The Nakhchivan cemetery belongs to the Bronze Age, a broad period marked by the widespread use of bronze-an alloy of copper and tin-for tools and weapons. In the Caucasus region, this era runs roughly from 3300 to 1200 BCE.
Bronze reshaped warfare. Stronger blades, tougher spearheads and more durable arrow tips enabled different tactics and, crucially for archaeologists, left behind metal objects that survive in soil far better than wood, leather or textiles-making warrior graves easier to recognise.
How bioarchaeologists read skeletons
Interpreting a skeleton combines medical knowledge with careful inference. Specialists commonly examine:
- Teeth: to estimate age, diet, and periods of stress or malnutrition.
- Pelvis and skull: to estimate sex, with DNA providing stronger confirmation when it can be obtained.
- Joint surfaces and bone thickness: to identify repeated movements, such as sustained archery practice or long-term riding.
- Healed fractures and embedded objects: which may point to injuries from fighting.
In these Azerbaijan cases, the argument does not rest on weapons alone: it is the combination of grave goods with patterns of joint wear and riding-related changes that strengthens the interpretation of organised combat roles.
What future digs could still reveal
For every grave carefully excavated, many more remain undisturbed-or have already been damaged.

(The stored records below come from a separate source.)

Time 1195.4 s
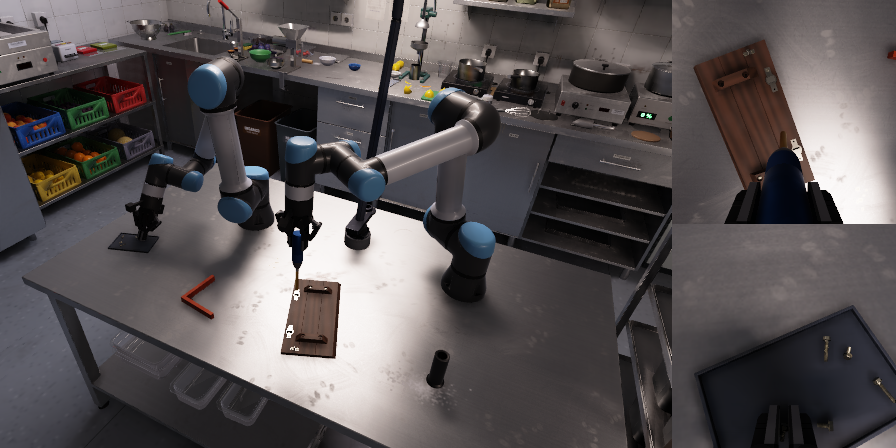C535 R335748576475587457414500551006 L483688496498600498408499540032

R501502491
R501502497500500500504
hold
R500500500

Across the Caucasus and steppe, burial sites are increasingly threatened by climate-driven erosion, construction and looting, turning each field season in places like Nakhchivan into a race against loss.
If further excavations uncover more female warrior-style burials, the case for a broad, connected tradition of women fighters will become harder to dismiss. Conversely, new evidence may reveal sharper regional differences: some communities may have integrated women into warfare extensively, while others kept fighting roles largely male.
Either way, the Nakhchivan burials have already shifted the terms of the discussion. The question is no longer whether women ever fought, but where, when and under what conditions societies expected them to do so-and how those realities became transformed into the enduring stories we now call myth.